I love this .gif; it says a lot without a word. However for details, you need words and here’s what an April 15, 2015 news item on Nanowerk has to say about the research illustrated by the .gif,
MIT [Massachusetts Institute of Technology] chemists have devised an inexpensive, portable sensor that can detect gases emitted by rotting meat, allowing consumers to determine whether the meat in their grocery store or refrigerator is safe to eat.
The sensor, which consists of chemically modified carbon nanotubes, could be deployed in “smart packaging” that would offer much more accurate safety information than the expiration date on the package, says Timothy Swager, the John D. MacArthur Professor of Chemistry at MIT.
It could also cut down on food waste, he adds. “People are constantly throwing things out that probably aren’t bad,” says Swager, who is the senior author of a paper describing the new sensor this week in the journal Angewandte Chemie.
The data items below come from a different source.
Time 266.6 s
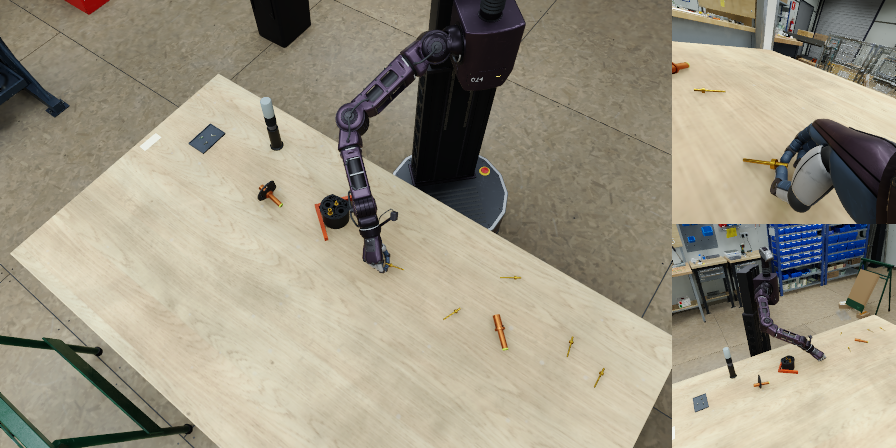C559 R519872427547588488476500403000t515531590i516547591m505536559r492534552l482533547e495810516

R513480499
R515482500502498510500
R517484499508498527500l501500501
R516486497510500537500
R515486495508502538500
This latest study is builds on previous work at Swager’s lab (Note: Links have been removed),
The sensor is similar to other carbon nanotube devices that Swager’s lab has developed in recent years, including one that detects the ripeness of fruit. All of these devices work on the same principle: Carbon nanotubes can be chemically modified so that their ability to carry an electric current changes in the presence of a particular gas.
In this case, the researchers modified the carbon nanotubes with metal-containing compounds called metalloporphyrins, which contain a central metal atom bound to several nitrogen-containing rings. Hemoglobin, which carries oxygen in the blood, is a metalloporphyrin with iron as the central atom.
For this sensor, the researchers used a metalloporphyrin with cobalt at its center. Metalloporphyrins are very good at binding to nitrogen-containing compounds called amines. Of particular interest to the researchers were the so-called biogenic amines, such as putrescine and cadaverine, which are produced by decaying meat.
When the cobalt-containing porphyrin binds to any of these amines, it increases the electrical resistance of the carbon nanotube, which can be easily measured.
“We use these porphyrins to fabricate a very simple device where we apply a potential across the device and then monitor the current. When the device encounters amines, which are markers of decaying meat, the current of the device will become lower,” Liu says.
In this study, the researchers tested the sensor on four types of meat: pork, chicken, cod, and salmon. They found that when refrigerated, all four types stayed fresh over four days. Left unrefrigerated, the samples all decayed, but at varying rates.
There are other sensors that can detect the signs of decaying meat, but they are usually large and expensive instruments that require expertise to operate. “The advantage we have is these are the cheapest, smallest, easiest-to-manufacture sensors,” Swager says.
“There are several potential advantages in having an inexpensive sensor for measuring, in real time, the freshness of meat and fish products, including preventing foodborne illness, increasing overall customer satisfaction, and reducing food waste at grocery stores and in consumers’ homes,” says Roberto Forloni, a senior science fellow at Sealed Air, a major supplier of food packaging, who was not part of the research team.
The new device also requires very little power and could be incorporated into a wireless platform Swager’s lab recently developed that allows a regular smartphone to read output from carbon nanotube sensors such as this one.
The funding sources are interesting, as I am appreciating with increasing frequency these days (from the news release),
The researchers have filed for a patent on the technology and hope to license it for commercial development. The research was funded by the National Science Foundation and the Army Research Office through MIT’s Institute for Soldier Nanotechnologies.
Here’s a link to and a citation for the paper,
Single-Walled Carbon Nanotube/Metalloporphyrin Composites for the Chemiresistive Detection of Amines and Meat Spoilage by Sophie F. Liu, Alexander R. Petty, Dr. Graham T. Sazama, and Timothy M. Swager. Angewandte Chemie International Edition DOI: 10.1002/anie.201501434 Article first published online: 13 APR 2015
© 2015 WILEY-VCH Verlag GmbH & Co. KGaA, Weinheim
This article is behind a paywall.
There are other posts here about the quest to create food sensors including this Sept. 26, 2013 piece which features a critique (by another blogger) about trying to create food sensors that may be more expensive than the item they are protecting, a problem Swager claims to have overcome in an April 17, 2015 article by Ben Schiller for Fast Company (Note: Links have been removed),
Swager has set up a company to commercialize the technology and he expects to do the first demonstrations to interested clients this summer. The first applications are likely to be for food workers working with meat and fish, but there’s no reason why consumers shouldn’t get their own devices in due time.
There are efforts to create visual clues for food status. But Swager says his method is better because it doesn’t rely on perception: it produces hard data that can be logged and tracked. And it also has potential to be very cheap.
“The resistance method is a game-changer because it’s two to three orders of magnitude cheaper than other technology. It’s hard to imagine doing this cheaper,” he says.